Tutorial requirements
- MacOS/Linux laptop or Windows with PowerShell.
- Docker, Colima or OrbStack (to run Docker Compose for the local observability stack).
- uv for package management.
- A code editor (VS Code, Cursor, Kiro or similar).
- LLM access, either via a vendor (Anthropic, OpenAI, etc) or local Ollama. With Ollama, we will be serving a 1B model, so you’ll need enough RAM and disk space.
- All materials will be distributed via a public GitHub repository with a README containing setup instructions and a Docker Compose file for the observability stack.
Key takeaways
- Understand why distributed tracing (rather than traditional metrics) is the primary observability signal for agentic AI systems.
- Be able to build an MCP server with custom tools using FastMCP and instrument it with OpenTelemetry.
- Know the OpenTelemetry GenAI and MCP semantic conventions and how they standardise telemetry across agent frameworks.
- Be able to visualise, query and dashboard agent traces using Jaeger.
- Understand the production observability landscape: auto-instrumentation libraries, sensitive data handling and compliance considerations.

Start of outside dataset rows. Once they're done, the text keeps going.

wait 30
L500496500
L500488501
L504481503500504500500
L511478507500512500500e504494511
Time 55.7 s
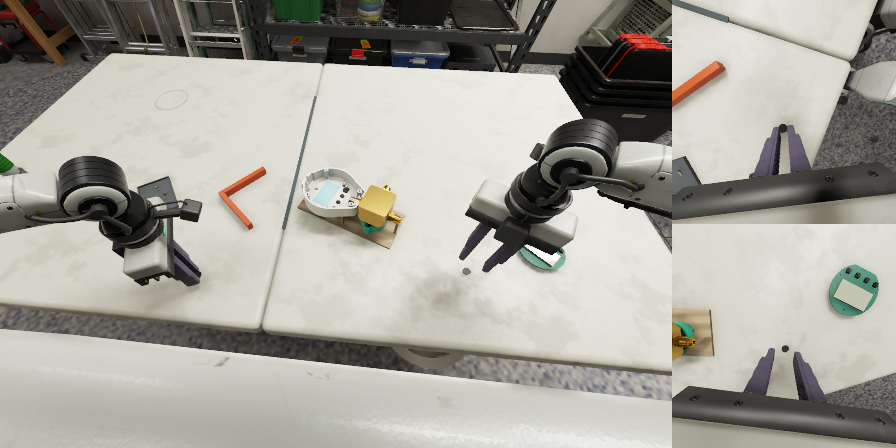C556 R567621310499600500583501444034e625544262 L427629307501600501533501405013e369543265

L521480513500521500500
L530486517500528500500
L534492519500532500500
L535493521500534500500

Tun leads AI Engineering at Lenses, where he is focused on helping companies imagine and implement their strategic vision with agentic AI systems fuelled by real-time context. He was previously a Head of Data and Data/ML Engineer at high growth startups and has spent 20 years building data-intensive applications and leading T-shaped teams.

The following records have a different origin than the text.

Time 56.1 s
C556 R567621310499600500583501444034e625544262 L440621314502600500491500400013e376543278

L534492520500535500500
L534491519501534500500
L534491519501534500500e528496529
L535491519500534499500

Tun is a co-organiser for the annual PyData London conference and co-founder of PyData Cornwall. He is a strong advocate in the Python AI engineering community and contributor to open source AI engineering and Apache Kafka tools.
In his spare time, Tun goes surfing, plays guitar and shoots 35mm film.
Data Engineer in AI Platform at The Economist, PyData Cornwall co-founder, and committed diversity and inclusion ally.